Мальчик остался на ласковом попечении бабушки (по отцу) Елизаветы Ивановны и тетки Любови Александровны, души в нем не чаявших, но сумевших бережно и ласково оградить хрупкую духовную и физическую природу ребенка от преждевременных жизненных невзгод и вредных влияний. Влечение к музыке и особенно обожание рояля проявилось у Скрябина очень рано (уже в четырехлетнем возрасте). С пяти лет он по слуху играл и фантазировал на рояли. Не менее увлекался и театром, сочиняя трагедии и инсценируя их в подаренном ему детском складном театре.

Отданный на одиннадцатом году в Кадетский корпус, Скрябин довольно легко выдержал военное воспитание. Во вред оно ему не пошло, а скорее приучило к дисциплине. Корпус не помешал Скрябину заниматься музыкой, сочинять и постепенно приготовиться с помощью С.И. Танеева и Г.Э. Конюса в Консерваторию, которую он и кончил по классу рояля в 1892 году, а в 1898 был приглашен в нее профессором игры на фортепиано. Сочинение Скрябина уже в юный период его творчества отличались своеобразием и утонченностью гармонического и мелодического рисунка и прихотливо изысканным ритмом".

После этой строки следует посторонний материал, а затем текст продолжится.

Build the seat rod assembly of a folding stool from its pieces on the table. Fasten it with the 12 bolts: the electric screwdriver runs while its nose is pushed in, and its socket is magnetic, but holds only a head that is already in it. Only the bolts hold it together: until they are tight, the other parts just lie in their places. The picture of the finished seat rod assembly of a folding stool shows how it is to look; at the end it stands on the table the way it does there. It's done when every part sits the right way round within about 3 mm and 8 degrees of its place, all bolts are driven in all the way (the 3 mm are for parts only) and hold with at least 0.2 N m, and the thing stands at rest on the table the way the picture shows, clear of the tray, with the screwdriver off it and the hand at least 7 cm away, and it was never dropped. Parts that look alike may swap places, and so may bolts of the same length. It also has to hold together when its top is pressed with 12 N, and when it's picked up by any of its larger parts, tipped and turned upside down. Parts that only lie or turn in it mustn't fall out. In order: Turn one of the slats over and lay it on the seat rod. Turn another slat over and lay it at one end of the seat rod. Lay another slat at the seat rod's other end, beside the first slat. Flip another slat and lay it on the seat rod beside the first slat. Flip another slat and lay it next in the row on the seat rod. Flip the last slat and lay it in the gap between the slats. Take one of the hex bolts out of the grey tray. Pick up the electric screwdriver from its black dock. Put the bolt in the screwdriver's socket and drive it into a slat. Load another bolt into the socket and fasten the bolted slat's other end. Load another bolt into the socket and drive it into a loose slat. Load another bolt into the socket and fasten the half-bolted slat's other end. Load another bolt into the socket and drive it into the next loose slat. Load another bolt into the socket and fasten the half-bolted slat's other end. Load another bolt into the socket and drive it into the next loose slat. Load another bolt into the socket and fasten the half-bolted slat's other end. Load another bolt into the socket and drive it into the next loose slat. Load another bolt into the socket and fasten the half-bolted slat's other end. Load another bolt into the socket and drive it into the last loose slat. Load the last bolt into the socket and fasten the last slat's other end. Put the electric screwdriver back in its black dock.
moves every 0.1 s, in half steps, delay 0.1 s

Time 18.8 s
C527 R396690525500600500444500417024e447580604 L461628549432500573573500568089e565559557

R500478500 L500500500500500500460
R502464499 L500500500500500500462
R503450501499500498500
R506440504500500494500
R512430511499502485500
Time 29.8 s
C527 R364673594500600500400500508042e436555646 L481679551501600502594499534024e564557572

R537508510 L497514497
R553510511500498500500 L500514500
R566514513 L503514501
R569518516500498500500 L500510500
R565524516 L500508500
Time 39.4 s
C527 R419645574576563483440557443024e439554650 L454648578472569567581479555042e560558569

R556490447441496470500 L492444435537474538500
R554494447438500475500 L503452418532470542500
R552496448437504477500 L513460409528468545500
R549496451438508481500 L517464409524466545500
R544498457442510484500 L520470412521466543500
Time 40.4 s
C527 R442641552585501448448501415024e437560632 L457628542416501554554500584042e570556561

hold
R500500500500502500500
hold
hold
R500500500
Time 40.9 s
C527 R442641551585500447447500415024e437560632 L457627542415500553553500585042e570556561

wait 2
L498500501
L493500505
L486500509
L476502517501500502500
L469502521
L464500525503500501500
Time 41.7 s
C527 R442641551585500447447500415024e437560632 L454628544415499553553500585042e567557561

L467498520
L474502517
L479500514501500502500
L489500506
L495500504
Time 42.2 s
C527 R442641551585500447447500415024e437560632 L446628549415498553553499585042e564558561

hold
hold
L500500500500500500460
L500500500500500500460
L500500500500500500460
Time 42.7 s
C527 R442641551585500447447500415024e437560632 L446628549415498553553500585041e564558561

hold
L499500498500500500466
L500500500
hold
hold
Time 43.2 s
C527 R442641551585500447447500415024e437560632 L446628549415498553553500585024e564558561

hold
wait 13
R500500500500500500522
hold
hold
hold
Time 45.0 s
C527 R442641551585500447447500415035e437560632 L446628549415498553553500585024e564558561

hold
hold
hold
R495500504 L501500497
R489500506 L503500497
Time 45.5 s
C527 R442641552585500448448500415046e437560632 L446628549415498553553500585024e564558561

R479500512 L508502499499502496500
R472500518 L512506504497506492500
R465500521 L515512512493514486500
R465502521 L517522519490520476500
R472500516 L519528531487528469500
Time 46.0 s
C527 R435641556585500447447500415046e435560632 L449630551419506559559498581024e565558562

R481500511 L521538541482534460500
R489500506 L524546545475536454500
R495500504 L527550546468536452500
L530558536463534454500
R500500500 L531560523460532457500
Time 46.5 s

Тем не менее первые фортепианные произведения Скрябина отмечены подражанием Шопену. Это влияние Скрябин преодолевал сначала с помощью Рихарда Вагнера и Ференца Листа, а вскоре проторял свой собственный путь в музыке. С 1900 года он стал работать над крупными оркестровыми сочинениями, создав Первую и Вторую симфонии. Задумав «Божественную поэму», он уходит с должности профессора в Московской консерватории и, пользуясь меценатством М.К. Морозовой, в 1904 году отправляется на 4 года в Швейцарию, где завершает Третью симфонию («Божественную поэму») и создает «Поэму Экстаза». Теперь он обрел полную самостоятельность, избавился от всех влияний. «В этой поэме, — писал Асафьев, — свершилось подлинное высвобождение духа Скрябина не в мыслях только, не в философских построениях, а на деле — в музыке, расширив в значительной мере сферу привычных соотношений звуков и добившись напряженнейшего подъема — нагнетания чувств и разрешения этого подъема в ослепительном сиянии солнечного луча: в полнозвучном ликовании всего оркестра».

Следующей стала «Поэма Огня» — «Прометей» (1910), первый в мире опыт не только новых звучаний, но и цветомузыки. Следующей, завершающей частью трилогии должна была явиться «Мистерия», и композитор взялся за «Предварительное действо», но так и не завершил его…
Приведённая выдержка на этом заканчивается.